Check your local water restrictions to make sure you can water your garden.
- Water early in the morning or late in the evening as less water evaporates at these times.
- Encourage your plants to put down deep roots by giving them the occasional deep soaking rather than a frequent light watering. This will also help them to survive better during dry times.
- Use a hose with a trigger nozzle (in most states this is a water restrictions requirement) and water the roots of your plants instead of the leaves. Water gradually so that the water has time to soak in. Flooding one spot at a time can cause run-off and make your soil water resistant.
- You can also get more water to your plants by weeding your garden and providing mulch. Weeds take water away from other plants.

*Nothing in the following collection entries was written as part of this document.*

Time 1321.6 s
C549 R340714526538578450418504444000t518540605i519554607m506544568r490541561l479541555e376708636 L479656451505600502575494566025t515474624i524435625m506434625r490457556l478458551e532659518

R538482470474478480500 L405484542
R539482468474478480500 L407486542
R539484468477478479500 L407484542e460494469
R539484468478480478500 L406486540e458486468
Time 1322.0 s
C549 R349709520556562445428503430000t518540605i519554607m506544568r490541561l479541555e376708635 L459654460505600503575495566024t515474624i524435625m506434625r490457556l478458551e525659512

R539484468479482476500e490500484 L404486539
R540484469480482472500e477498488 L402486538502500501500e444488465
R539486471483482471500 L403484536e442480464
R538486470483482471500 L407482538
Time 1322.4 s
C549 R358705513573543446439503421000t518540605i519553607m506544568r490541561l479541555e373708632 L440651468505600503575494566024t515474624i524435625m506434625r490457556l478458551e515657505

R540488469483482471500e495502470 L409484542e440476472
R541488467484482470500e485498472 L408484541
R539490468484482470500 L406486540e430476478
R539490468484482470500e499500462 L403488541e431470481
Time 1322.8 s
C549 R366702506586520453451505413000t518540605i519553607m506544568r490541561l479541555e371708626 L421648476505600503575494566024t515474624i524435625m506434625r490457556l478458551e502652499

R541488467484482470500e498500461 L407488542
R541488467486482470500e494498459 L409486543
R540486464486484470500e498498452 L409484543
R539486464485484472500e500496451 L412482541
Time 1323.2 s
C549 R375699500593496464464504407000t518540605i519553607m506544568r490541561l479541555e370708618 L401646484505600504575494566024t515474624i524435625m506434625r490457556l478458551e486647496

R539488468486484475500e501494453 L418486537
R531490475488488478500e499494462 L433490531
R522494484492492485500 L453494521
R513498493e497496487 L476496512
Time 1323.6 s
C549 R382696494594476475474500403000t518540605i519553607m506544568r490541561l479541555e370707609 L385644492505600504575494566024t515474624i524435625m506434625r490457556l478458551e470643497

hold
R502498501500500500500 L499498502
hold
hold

Automatic watering systems
Automatic watering systems that are poorly designed and inefficient may use more water than hand-held hoses and sprinklers. Automatic systems set to turn on regardless of weather conditions and soil moisture content will waste water. Systems not adjusted to seasonal needs may deliver water too fast, resulting in run-off, or supply more water than plants require.
- Ensure your automatic watering system is set up correctly by following the instructions, doing some research or contacting your local garden irrigation expert.
- Check your automatic watering system regularly to make sure that it's watering the right plants. Plants might have grown or died since the system was put in and the water might not be getting to where it's needed. Also regularly check for leaks, holes in the piping and that none of the dripper or sprinkler heads have come off.
- Drip irrigation is the most efficient automatic watering system as water gets right to the roots and less water is lost to evaporation and wind.
- Adjust the timing and frequency of watering for the season. You might not need to water at all if there has been recent rain or your plants are all dormant in winter.
- Soil moisture sensors can be an excellent addition to your automatic watering system. The sensors switch off the system when it rains and adjust the watering time according to what your soil needs.
- If you are fertilising your plants, try to use organic liquid fertilisers or compost instead of dry fertilisers.
- Add water-saving crystals to your soil when you plant new plants. They hold hundreds of times their weight in water, so use a big bucket and a small amount of crystals the first time you mix them with water.
- Soil wetting agents can help water to penetrate the soil more deeply.
- Talk to your local nursery or other gardeners about how else you can help your soil and plants.
- Use a broom to clean the outside of your house, your paths and your driveways instead of the hose.
- When your dog needs a wash, do it on the lawn and choose a different spot for the rinse.